Detecting Deception

By Laura Zimmerman, March 2016, Vol 47, No. 3, Print version: page 46

PinocchioResearch has consistently shown that people’s ability to detect lies is no more accurate than chance, or flipping a coin. This finding holds across all types of people — students, psychologists, judges, job interviewers and law enforcement personnel (Personality and Social Psychology Review, 2006). Particularly when investigating crime, the need for accurate deception detection is critical for police officers who must get criminals off the streets without detaining innocent suspects.

Traditional police practices in deception detection stem from early theories on lying that assume liars will exhibit stress-based cues because they fear being caught and feel guilty about lying. This theory led researchers to search for reliable behavioral indicators of deception. They examined behaviors such as posture shifts, gaze aversion, and foot and hand movements, without much success.

“There really is no Pinocchio’s nose,” says Judee Burgoon, PhD, a professor of communication at the University of Arizona.

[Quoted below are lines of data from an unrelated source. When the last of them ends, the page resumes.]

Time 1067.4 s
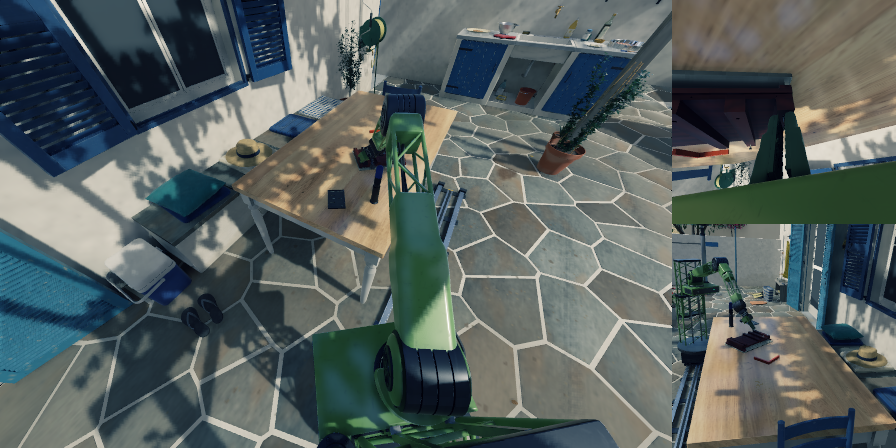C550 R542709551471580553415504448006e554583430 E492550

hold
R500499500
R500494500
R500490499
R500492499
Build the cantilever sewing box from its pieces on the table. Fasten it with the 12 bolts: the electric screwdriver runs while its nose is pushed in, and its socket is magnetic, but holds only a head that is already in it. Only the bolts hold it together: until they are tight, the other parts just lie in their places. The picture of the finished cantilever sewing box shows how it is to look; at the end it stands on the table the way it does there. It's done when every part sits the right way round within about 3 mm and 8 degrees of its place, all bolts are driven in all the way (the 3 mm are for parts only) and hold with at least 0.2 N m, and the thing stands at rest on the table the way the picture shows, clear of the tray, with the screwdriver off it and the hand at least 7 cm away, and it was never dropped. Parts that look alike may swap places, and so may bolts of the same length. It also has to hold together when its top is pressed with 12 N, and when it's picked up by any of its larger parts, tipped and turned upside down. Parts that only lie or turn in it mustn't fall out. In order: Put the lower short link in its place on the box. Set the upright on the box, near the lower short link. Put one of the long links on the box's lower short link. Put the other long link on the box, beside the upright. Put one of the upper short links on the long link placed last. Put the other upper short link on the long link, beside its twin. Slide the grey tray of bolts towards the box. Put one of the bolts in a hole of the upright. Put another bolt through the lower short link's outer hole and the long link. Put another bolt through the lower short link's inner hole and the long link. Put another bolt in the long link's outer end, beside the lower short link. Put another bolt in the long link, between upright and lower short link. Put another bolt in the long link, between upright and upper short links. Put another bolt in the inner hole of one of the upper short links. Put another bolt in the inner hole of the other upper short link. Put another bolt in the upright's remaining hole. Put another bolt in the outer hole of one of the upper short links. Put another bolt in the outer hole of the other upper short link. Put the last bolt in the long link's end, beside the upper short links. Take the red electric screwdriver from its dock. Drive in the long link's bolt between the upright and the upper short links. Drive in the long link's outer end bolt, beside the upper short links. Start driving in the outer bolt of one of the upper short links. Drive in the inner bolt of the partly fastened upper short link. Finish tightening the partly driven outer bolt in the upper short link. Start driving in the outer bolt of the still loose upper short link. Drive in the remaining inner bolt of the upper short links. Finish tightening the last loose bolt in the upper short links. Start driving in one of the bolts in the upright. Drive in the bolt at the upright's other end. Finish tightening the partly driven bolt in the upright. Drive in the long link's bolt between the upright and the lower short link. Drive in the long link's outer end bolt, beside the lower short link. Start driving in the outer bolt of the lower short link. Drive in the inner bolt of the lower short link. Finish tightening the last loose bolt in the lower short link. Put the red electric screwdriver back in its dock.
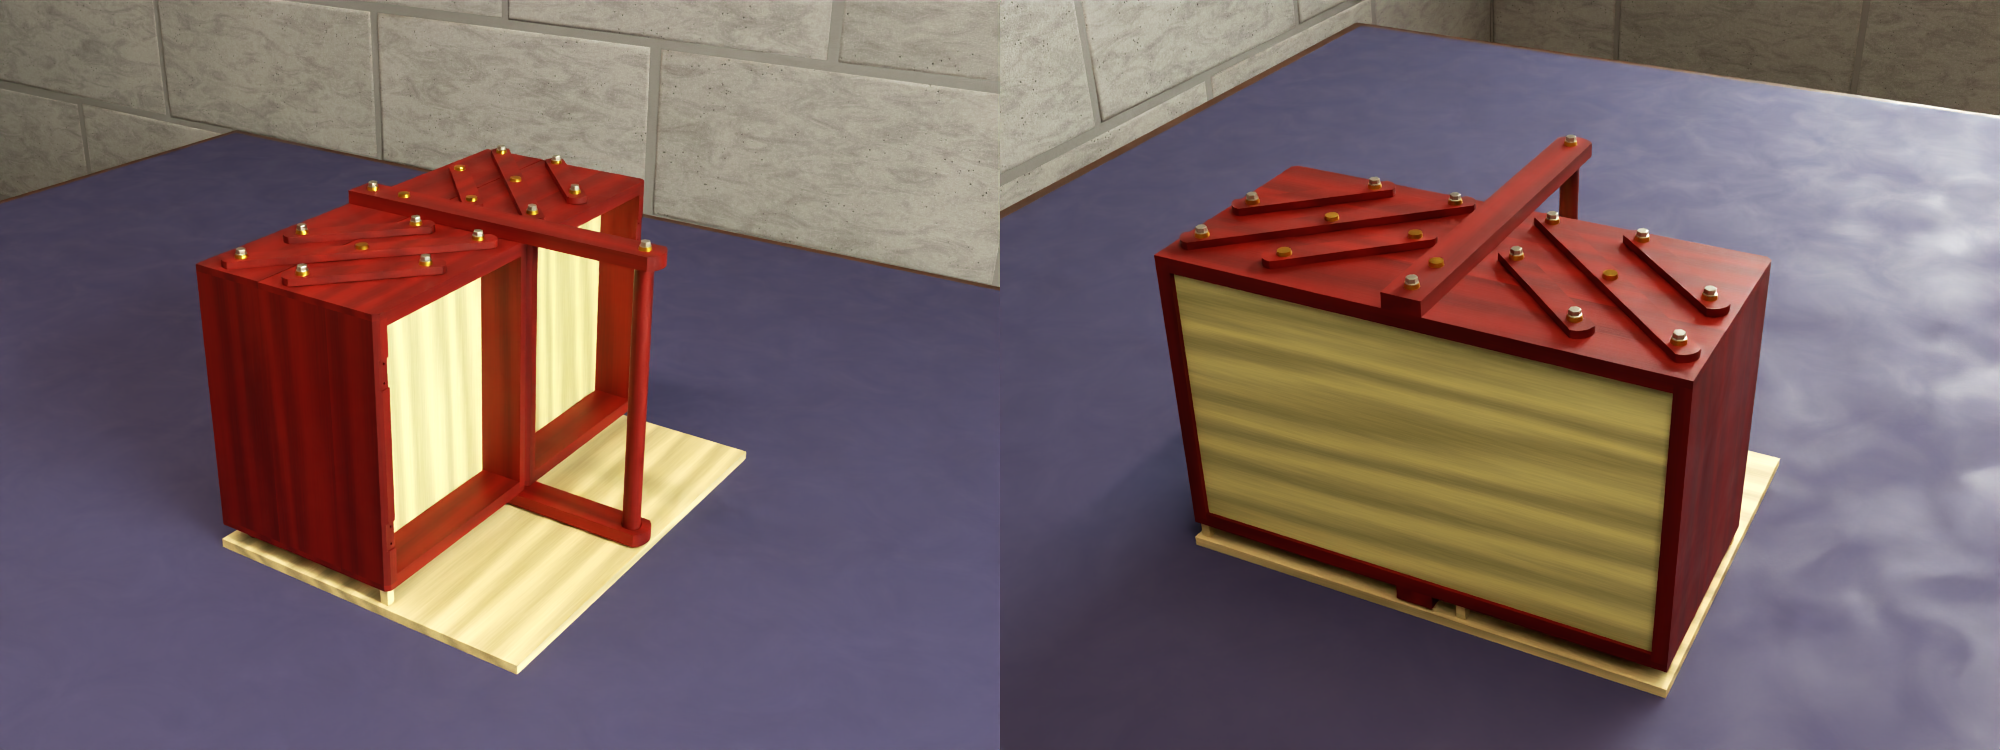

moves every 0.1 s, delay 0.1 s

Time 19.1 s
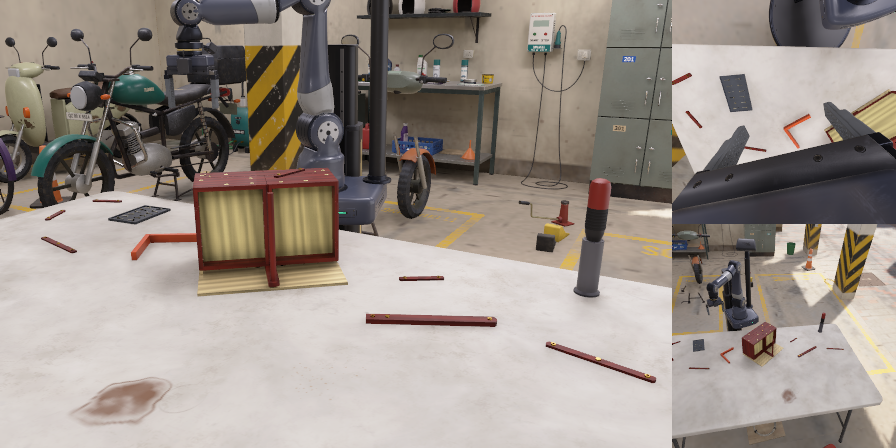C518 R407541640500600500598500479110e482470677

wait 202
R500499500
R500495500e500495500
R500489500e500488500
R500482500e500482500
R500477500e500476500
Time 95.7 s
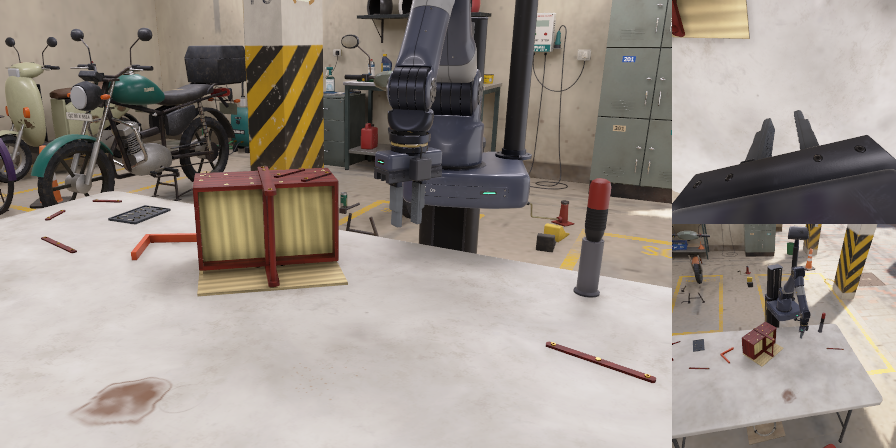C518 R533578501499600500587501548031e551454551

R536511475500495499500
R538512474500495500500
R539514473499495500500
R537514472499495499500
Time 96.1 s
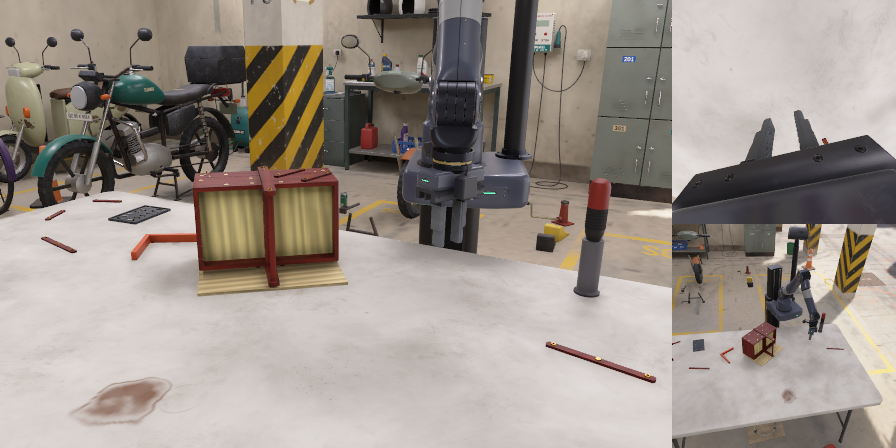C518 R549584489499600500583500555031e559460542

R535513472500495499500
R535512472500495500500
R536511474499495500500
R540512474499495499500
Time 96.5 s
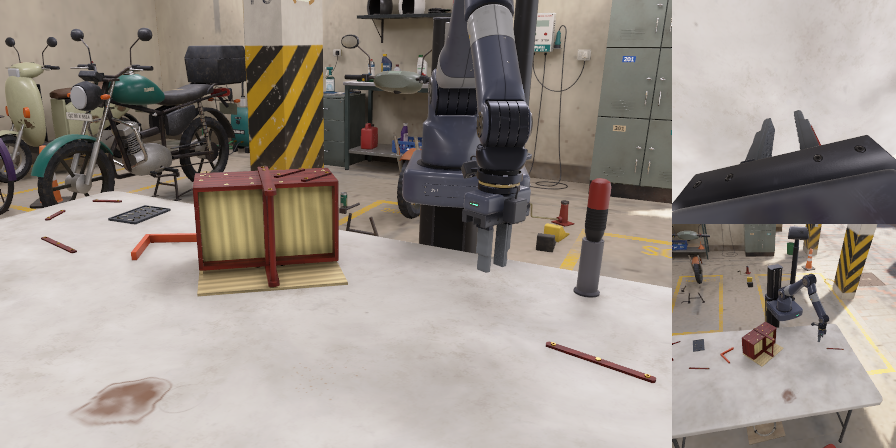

Given these early findings, today’s researchers are exploring new methods of deception detection. Instead of looking at people for visual cues that they may be dissembling — such as a lack of eye contact or fidgeting — psychologists are now focused on developing proactive strategies that interviewers can use to elicit signs of deception, says Maria Hartwig, PhD, associate professor of psychology at John Jay College of Criminal Justice.

“The view now is that the interaction between deceiver and observer is a strategic interplay,” she says.

Such research has “enormous potential to revolutionize law enforcement, military and private sector investigations,” says Christian Meissner, PhD, a professor of psychology at Iowa State University, who studies the psychological processes underlying investigative interviews.